To utilize contextual information, an intuitive approach is to employ multi-region for feature aggregation [14], [15], [16], [17], [18], [19], [20], [21], as shown in Fig. 1(a). Such methods extract features in multi-region associated with the original proposal, then fuse them to obtain contextual representations.
Another idea is committed to creating contextual clues to guide the detection [22], [23], [24], [25], [26], [27], which is popular in both traditional methods and CNN-based detectors, as shown in Fig. 1(b). Traditional methods [12], [13], [25] usually utilize local or global appearance statistics to assist detection, while in the deep learning area context clues are more diverse, such as segmentation information [23], previous detection results [28], instance-level relationships [29], [30] and so on. Compared with the former, this kind of approach utilizes context more explicitly.

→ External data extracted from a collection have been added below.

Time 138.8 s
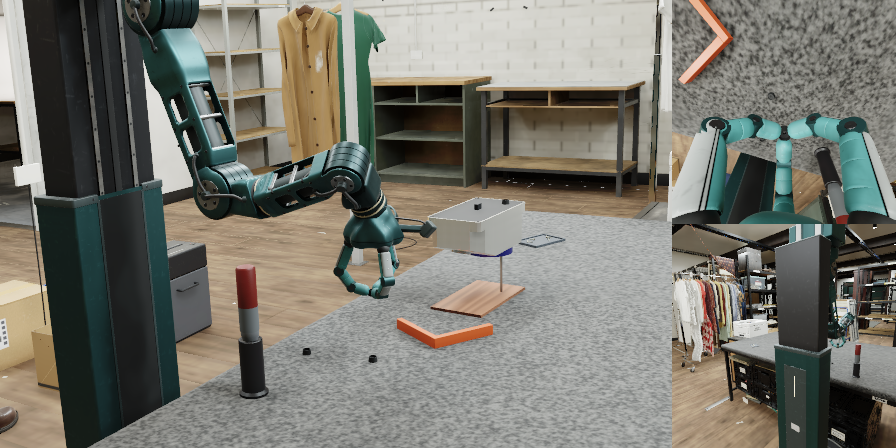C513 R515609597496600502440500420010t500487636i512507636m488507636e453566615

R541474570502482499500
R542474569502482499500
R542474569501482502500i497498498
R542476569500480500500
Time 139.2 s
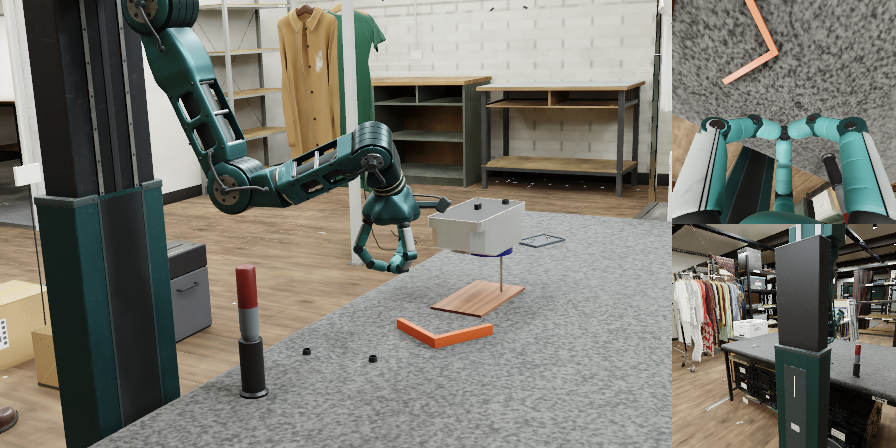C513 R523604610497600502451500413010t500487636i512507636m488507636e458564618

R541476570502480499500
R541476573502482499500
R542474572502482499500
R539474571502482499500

Nevertheless, both multi-region methods and contextual-cue methods are based on proposals to further exploit context information or contextual clues. This means that they can only be embedded in two-stage detectors. In addition, their computation efficiency and context quality depend on the accuracy of proposal-generating methods, which limits their performance and makes them hardly perform real-time detection. For example, if the pre-generating proposals only contain the background or some parts of the object, it is meaningless to exploit context based on this kind of proposals. However, this situation is inevitable in two-stage methods currently.

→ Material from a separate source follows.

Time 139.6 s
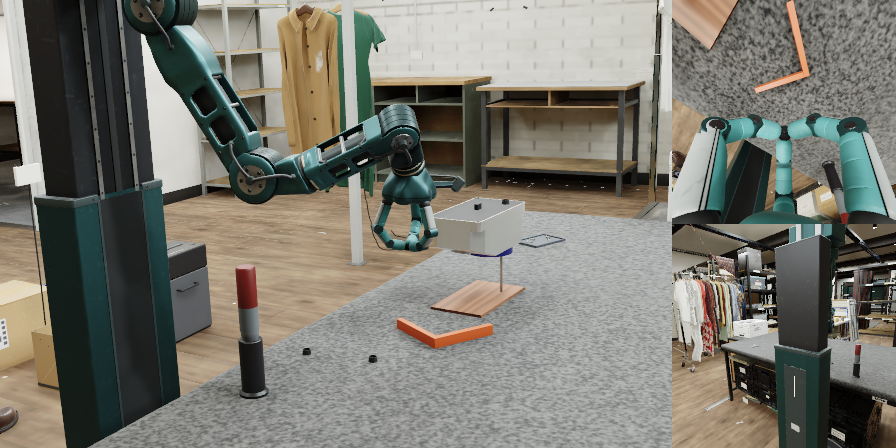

So why do we not exploit context in the feature extraction stage regardless of proposals? In spired by multi-region methods [14], [15], [16], [17], [18], [19], [20], [21], we believe that the aggregated features from multi-scale regions contain contextual information, so do the features in different receptive fields (RFs). Therefore, we fuse features with different RFs in the same regions during feature extraction, so that the obtained features encode context information and do not rely on proposals, as shown in Fig. 1(c). Since contextual representations are obtained in the feature-extracting stage, this contextual module can be embedded in one-stage approaches.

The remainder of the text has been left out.